Dès que Charlotte Brabantine apprit que son fils Henri était l’héritier des comtes de Laval, elle agit immédiatement, en accord avec le roi qui lui fit don des frais de mutation. Il lui fallait d’abord désarmer les autres héritiers potentiels. Cela prit des années. Finalement, Anne d’alègre, veuve de Paul de Coligny, consentit à acheter sa part de la baronnie de La Roche-Bernard. C’était, assurément, au détriment du protestantisme à l’embouchure de la Vilaine, mais d’après Charlotte Brabantine, c’était la grande seigneurie immédiatement négociable à cette époque. A l’exception de L’Isle-Bouchard, où résidaient des Huguenots, il n’y eut pas d’autres terres protestantes abandonnées, malgré la gène financière récurrente des La Trémoille.

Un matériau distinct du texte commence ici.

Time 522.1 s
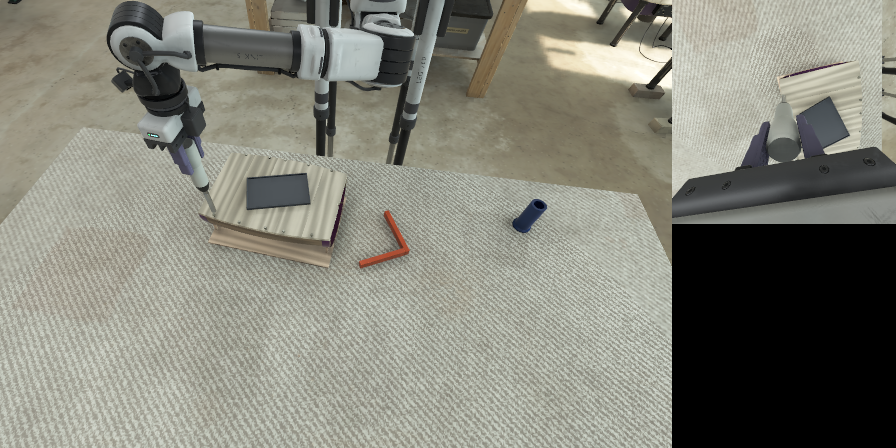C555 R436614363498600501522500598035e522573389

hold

Charlotte Brabantine comprit immédiatement le rôle clé de Vitré au sein du protestantisme breton. La ville était alors la seule à disposer d’une bourgeoisie d’affaires de foi huguenote d’où pouvaient surgir de nouvelles lignées de pasteurs et de gentilshommes. Elle ménagea le subtil équilibre qui avait déjà été institué par Paul de Coligny en répartissant entre les familles des deux confessions les charges des principaux offices. C’est ainsi que la garnison du château de Vitré fut confiée à Jean Nouail, sieur du Jaunay, et le gouvernement de la ville à Philippe du Matz, vicomte de Terchant. Les postes financiers revinrent, par contre, à des officiers catholiques.
La politique prudente et la gestion domaniale de Charlotte Brabantine de Nassau, duchesse de Thouars, n’ont pas peu contribué au maintien du tissu huguenot en Bretagne, et cela, sans parler de son action matrimoniale auprès d’autres grands seigneurs de la région.
1P. Marchegay, Correspondance de Louise de Coligny, Lettre du 22 janvier 1605, p. 47.